Outro caso é o de Leni Soares Ferreira, 53 anos. A cabeleireira fez uma cirurgia espiritual de intestino aos 21 anos. A operação não foi feita no centro onde Felipe trabalha, mas o procedimento descrito por ela é parecido com o do médium. “Eles me deitaram em uma cama, colocaram panos brancos em cima de mim, levantaram minha blusa e cortaram minha barriga. Não foi um corte real, mas eu senti que estavam cortando. Eles pediram para que todos os dias durante a primeira semana eu, dez horas da manhã, ficasse em um lugar sossegado, de preferência deitada, porque eu receberia uma injeção, e assim eu fiz.

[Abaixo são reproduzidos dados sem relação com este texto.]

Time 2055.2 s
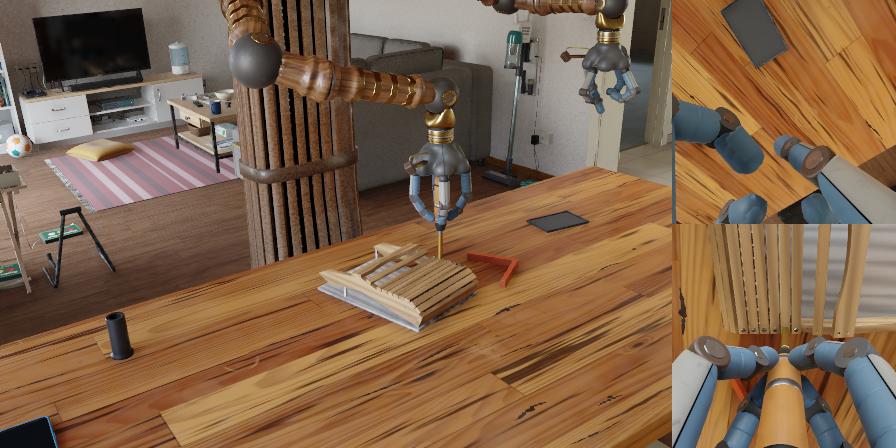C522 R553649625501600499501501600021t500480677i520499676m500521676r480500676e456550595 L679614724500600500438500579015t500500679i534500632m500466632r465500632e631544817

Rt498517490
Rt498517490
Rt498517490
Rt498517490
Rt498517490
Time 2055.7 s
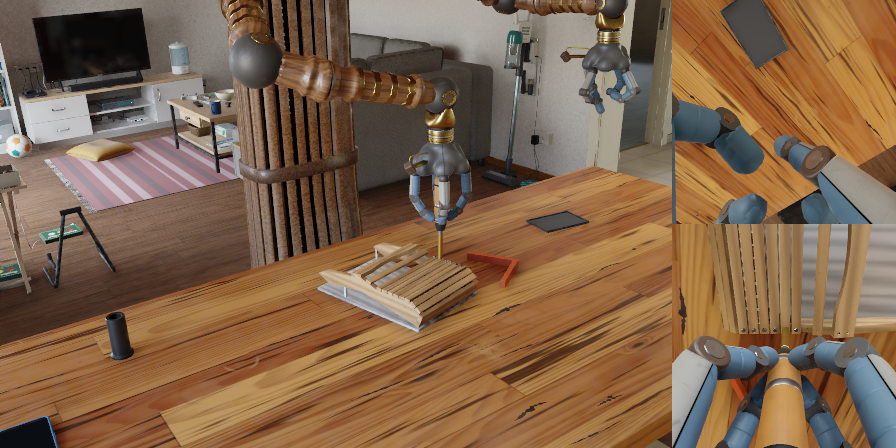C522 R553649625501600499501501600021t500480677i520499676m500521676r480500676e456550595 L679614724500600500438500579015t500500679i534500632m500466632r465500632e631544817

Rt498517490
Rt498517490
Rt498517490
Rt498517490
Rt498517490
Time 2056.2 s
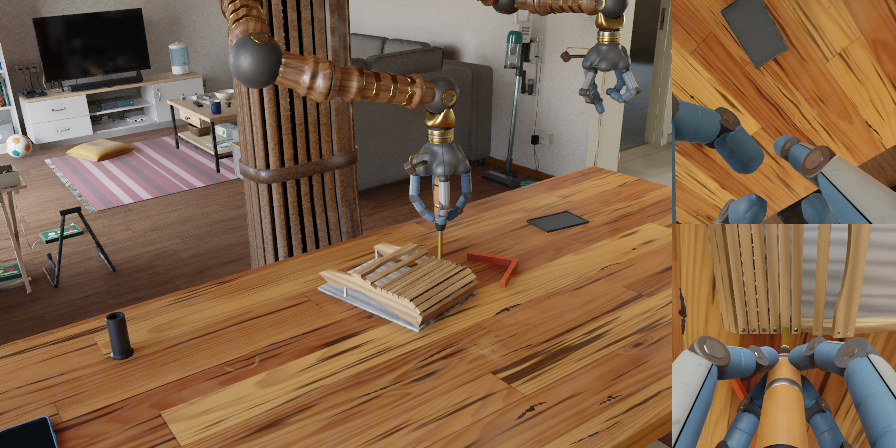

Depois dessa semana, quando fui defecar, saiu um pedaço de carne”. Leni diz que a melhora durou 10 anos, mas depois os sintomas voltaram.
O marido de Leni também operou. Brasílio Napoleão Martinez Cueto é analista de sistemas, tem 53 anos e também fez a cirurgia com 21. Ele buscava uma melhora na coluna, mas diz que não a obteve.
Como Leni, muitas pessoas procuram cirurgias espirituais porque não têm condições financeiras para se internarem em bons hospitais particulares. Outro fator é a suposta recuperação rápida, já que o paciente não precisa ficar internado quando é operado por um médium.
Para o médico e cirurgião geral Mohamad Dib Salah Ali, 30 anos, cirurgias espirituais não são seguras. “Tocando na fé da pessoa, ela acredita que está curada, mas na verdade só está retardando o tratamento”. Mohamad usa o câncer como exemplo. Ele diz que alguns tipos da doença não têm sintoma e a pessoa só descobre por um exame de rotina. “Alguém vai lá e diz que curou porque o paciente não tem sintoma. Depois de alguns anos, quando estará mais grave, a pessoa vai descobrir que está com câncer de novo”, explicou o especialista.
Os médicos tradicionais interpretam o sucesso de procedimentos cirúrgicos espirituais como resultado de um condicionamento da mente dos pacientes. De acordo com lei brasileira, cirurgia espiritual pode dar cadeia. Está previsto no Código Penal Brasileiro penas aos adeptos da cirurgia espiritual. O artigo 282 condena a prática ilegal de medicina e, o 283, anúncios de cura por “método secreto ou infalível”. O 284 prevê condenação por curandeirismo “usando gestos, palavras ou qualquer outro meio” e “fazendo diagnósticos”. Na prática, as acusações contra espíritas são raras e as condenações, mais ainda.